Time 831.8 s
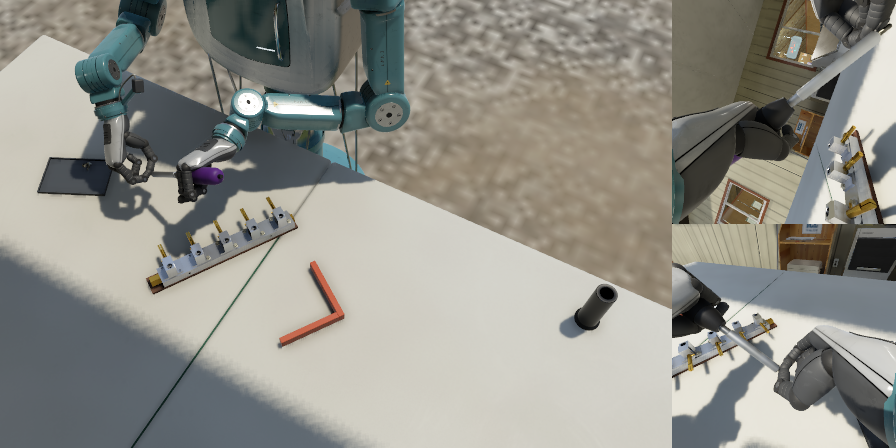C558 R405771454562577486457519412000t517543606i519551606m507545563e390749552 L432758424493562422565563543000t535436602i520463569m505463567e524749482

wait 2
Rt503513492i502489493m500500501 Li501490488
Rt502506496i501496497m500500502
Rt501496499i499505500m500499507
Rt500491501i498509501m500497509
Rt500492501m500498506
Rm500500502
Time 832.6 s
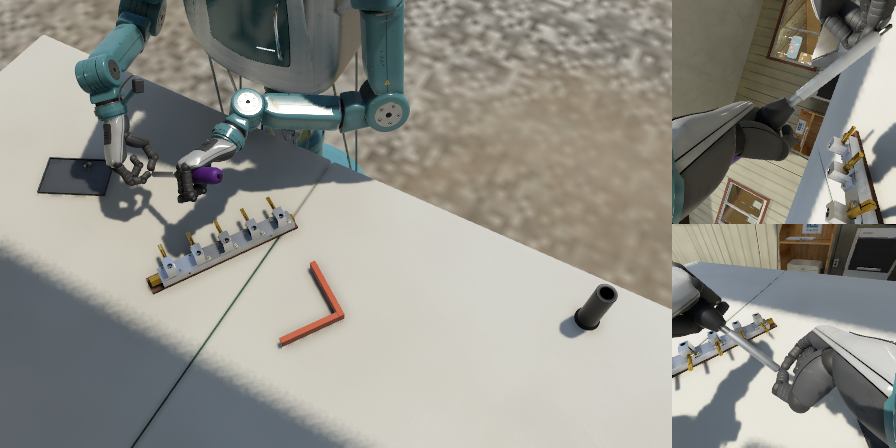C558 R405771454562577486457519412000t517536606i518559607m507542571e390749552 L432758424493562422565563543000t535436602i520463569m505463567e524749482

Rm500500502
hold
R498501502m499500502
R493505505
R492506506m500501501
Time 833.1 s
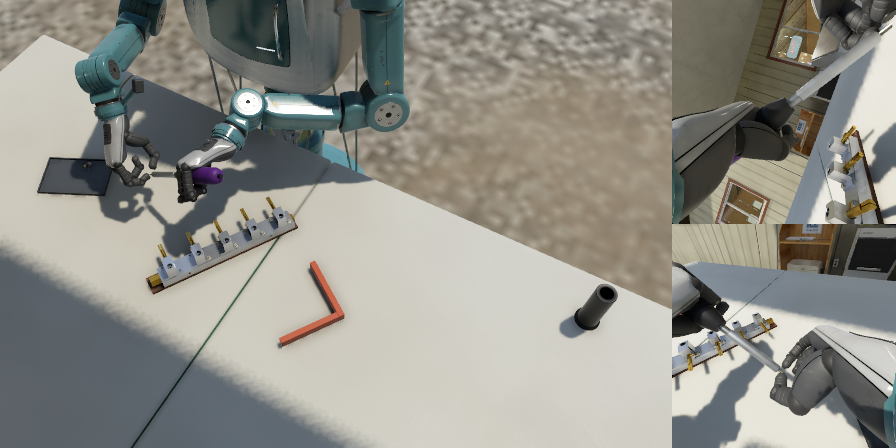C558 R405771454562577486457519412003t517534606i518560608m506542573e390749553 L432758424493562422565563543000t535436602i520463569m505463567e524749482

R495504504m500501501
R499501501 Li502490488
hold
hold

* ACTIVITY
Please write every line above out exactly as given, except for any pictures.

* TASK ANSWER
Time 831.8 s
C558 R405771454562577486457519412000t517543606i519551606m507545563e390749552 L432758424493562422565563543000t535436602i520463569m505463567e524749482

wait 2
Rt503513492i502489493m500500501 Li501490488
Rt502506496i501496497m500500502
Rt501496499i499505500m500499507
Rt500491501i498509501m500497509
Rt500492501m500498506
Rm500500502
Time 832.6 s
C558 R405771454562577486457519412000t517536606i518559607m507542571e390749552 L432758424493562422565563543000t535436602i520463569m505463567e524749482

Rm500500502
hold
R498501502m499500502
R493505505
R492506506m500501501
Time 833.1 s
C558 R405771454562577486457519412003t517534606i518560608m506542573e390749553 L432758424493562422565563543000t535436602i520463569m505463567e524749482

R495504504m500501501
R499501501 Li502490488
hold
hold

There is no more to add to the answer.